Hetero’s manufacturing process is similar to Zhejiang Huahai’s, and the FDA has contacted other valsartan makers to determine if their manufacturing processes are at risk.
The FDA has found issues related to drug manufacturing in China and India that have raised concerns about the safety of those pharmaceuticals. More than 80 percent of the ingredients used to make U.S.-consumed drugs are produced outside of the country, according to the agency. China, along with India, accounts for most of the raw ingredients in drugs consumed in the U.S.

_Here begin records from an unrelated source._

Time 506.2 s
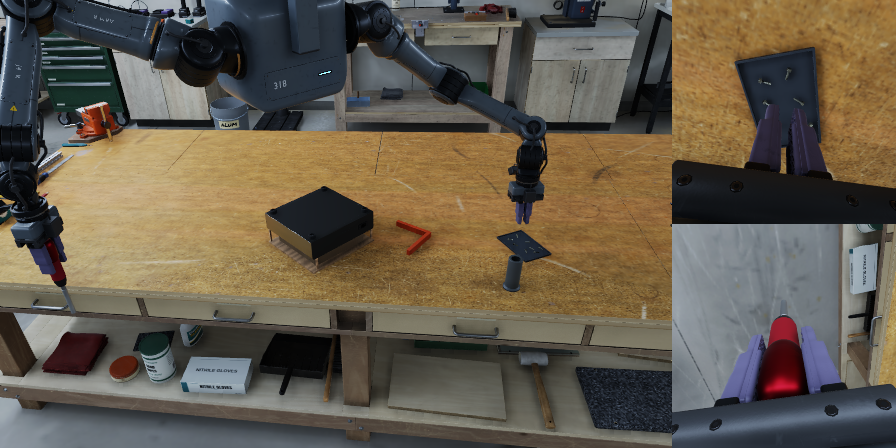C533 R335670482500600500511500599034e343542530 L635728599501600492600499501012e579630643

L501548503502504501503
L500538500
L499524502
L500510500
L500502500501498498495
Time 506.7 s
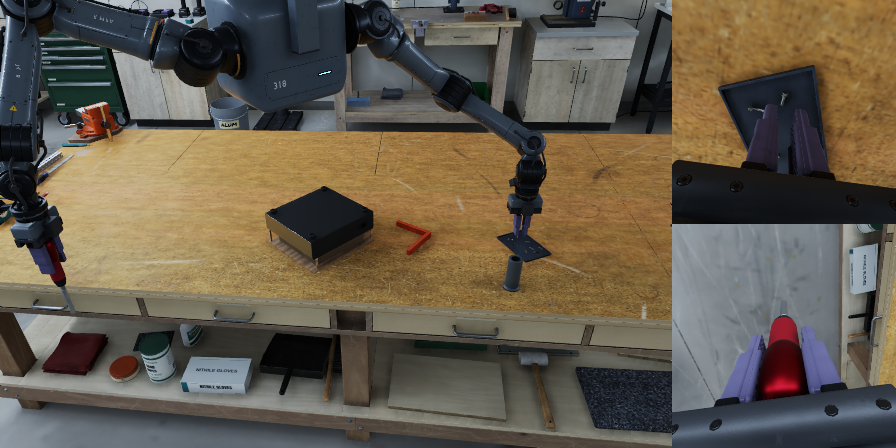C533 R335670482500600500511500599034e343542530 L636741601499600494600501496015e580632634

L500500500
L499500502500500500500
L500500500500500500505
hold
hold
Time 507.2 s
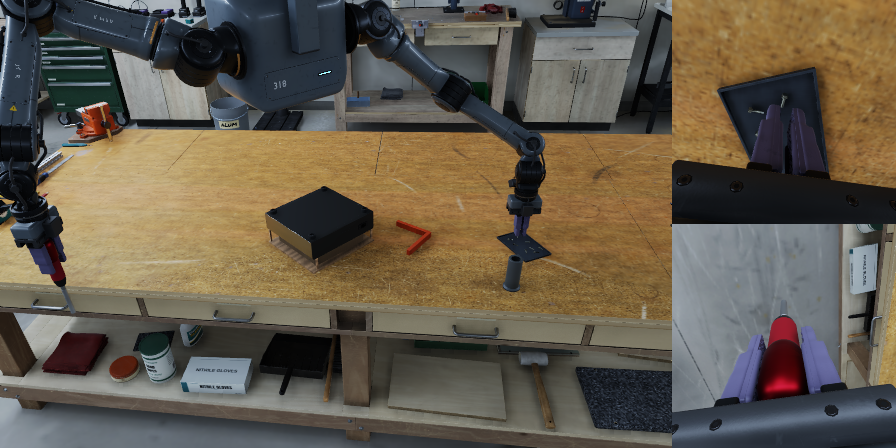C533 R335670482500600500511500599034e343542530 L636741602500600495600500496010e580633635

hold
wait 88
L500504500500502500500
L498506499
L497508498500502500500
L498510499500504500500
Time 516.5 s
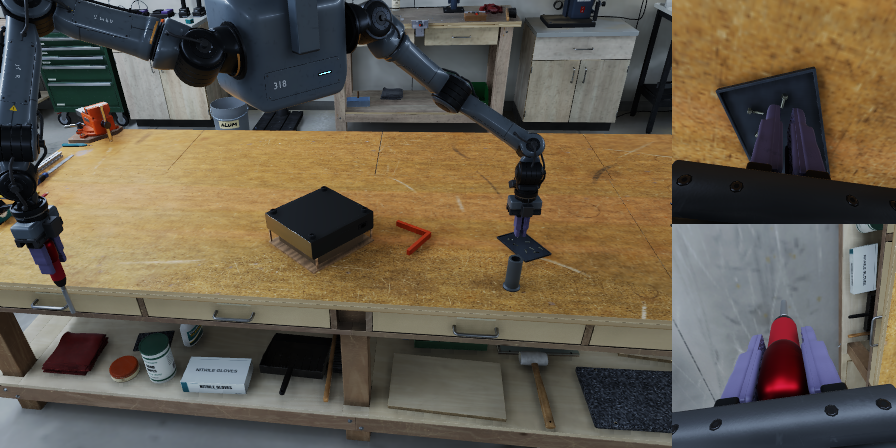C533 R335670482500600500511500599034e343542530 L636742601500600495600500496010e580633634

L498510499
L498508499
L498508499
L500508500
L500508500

The FDA redacted from the Zhejiang Huahai report the names of the drugs that failed quality testing, but the report indicates that the tests were on active pharmaceutical ingredients. Zhejiang Huahai made active ingredients for the drug valsartan, which treats heart failure and high blood pressure and is sold by Teva Pharmaceutical Industries Ltd. and Prinston Pharmaceutical Inc. Those companies recalled the products last month.

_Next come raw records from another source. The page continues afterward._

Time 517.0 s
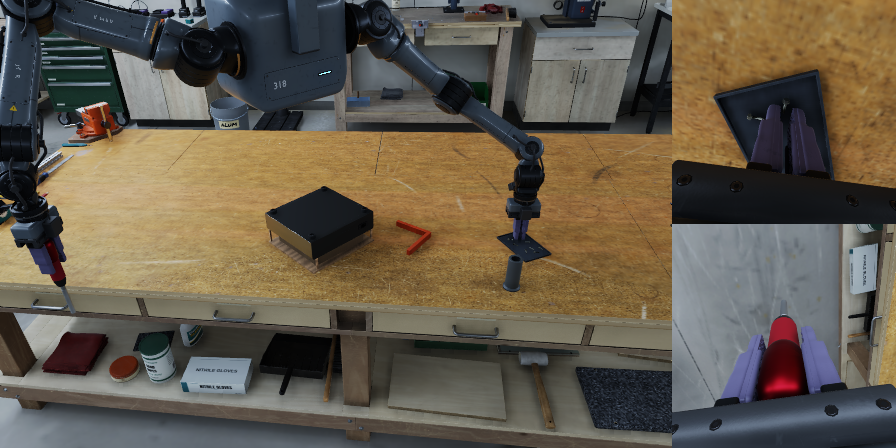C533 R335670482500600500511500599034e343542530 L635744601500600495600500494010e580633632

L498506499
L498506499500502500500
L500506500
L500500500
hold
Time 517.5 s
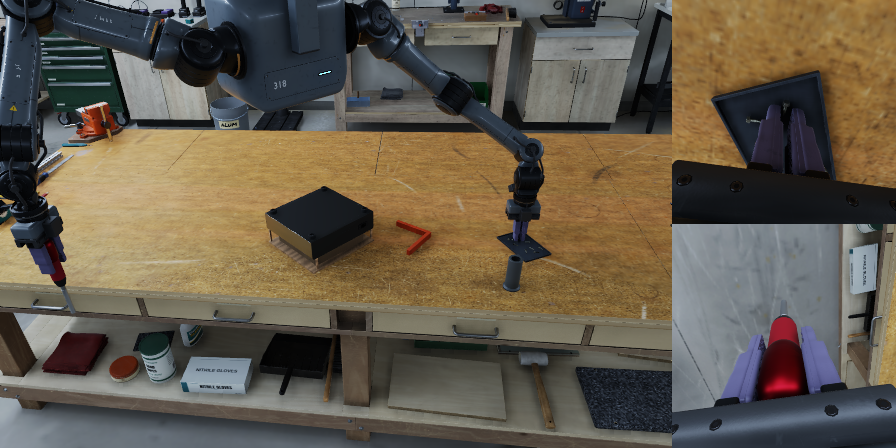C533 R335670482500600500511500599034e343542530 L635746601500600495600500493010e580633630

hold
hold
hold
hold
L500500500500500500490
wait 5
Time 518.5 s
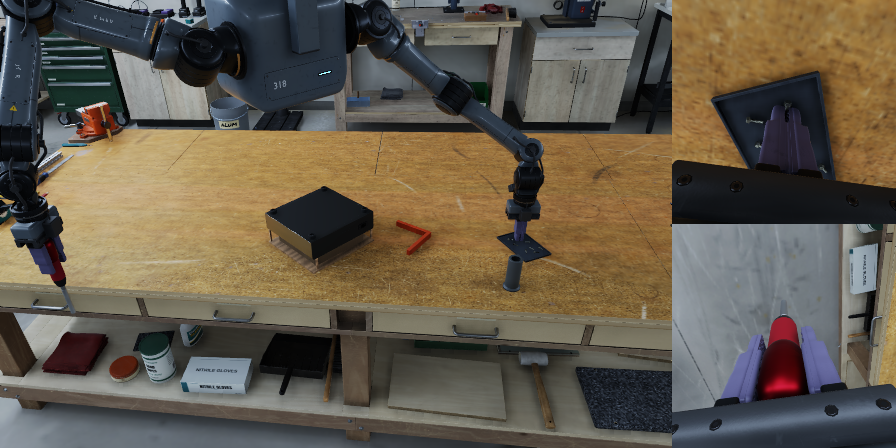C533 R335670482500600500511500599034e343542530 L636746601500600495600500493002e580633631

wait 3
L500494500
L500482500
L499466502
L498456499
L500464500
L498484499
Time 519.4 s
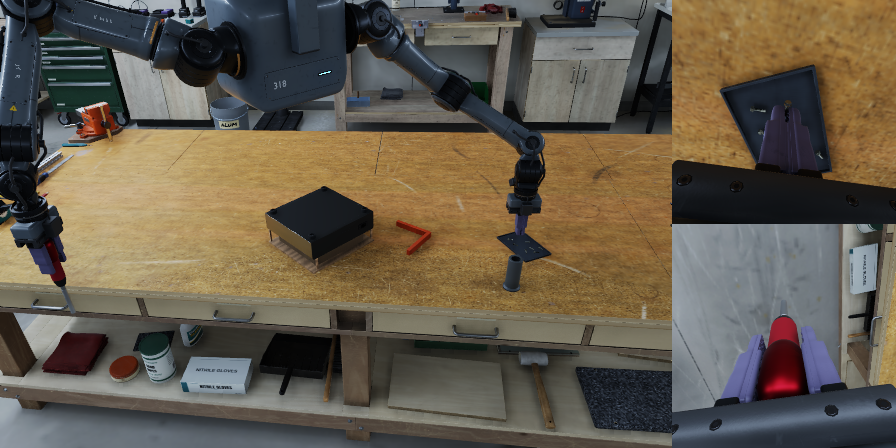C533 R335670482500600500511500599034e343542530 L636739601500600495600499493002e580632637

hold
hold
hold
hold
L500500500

The valsartan that was recalled contained a chemical called NDMA, which the U.S. Environmental Protection Agency considers a probable human carcinogen. Based on manufacturing records, NDMA may have been in the impure valsartan for as long as four years. The FDA is testing samples of valsartan to determine the extent of the contamination.
During impurity testing, Zhejiang Huahai ignored indications of potential problems but they weren’t investigated, the FDA inspector found last year, the report said.
FDA inspectors comb through computer files at drug manufacturing companies to examine the integrity of their testing processes. They also inspect equipment used to make the drugs. The report posted on Thursday found Zhejiang Huahai machines in disrepair.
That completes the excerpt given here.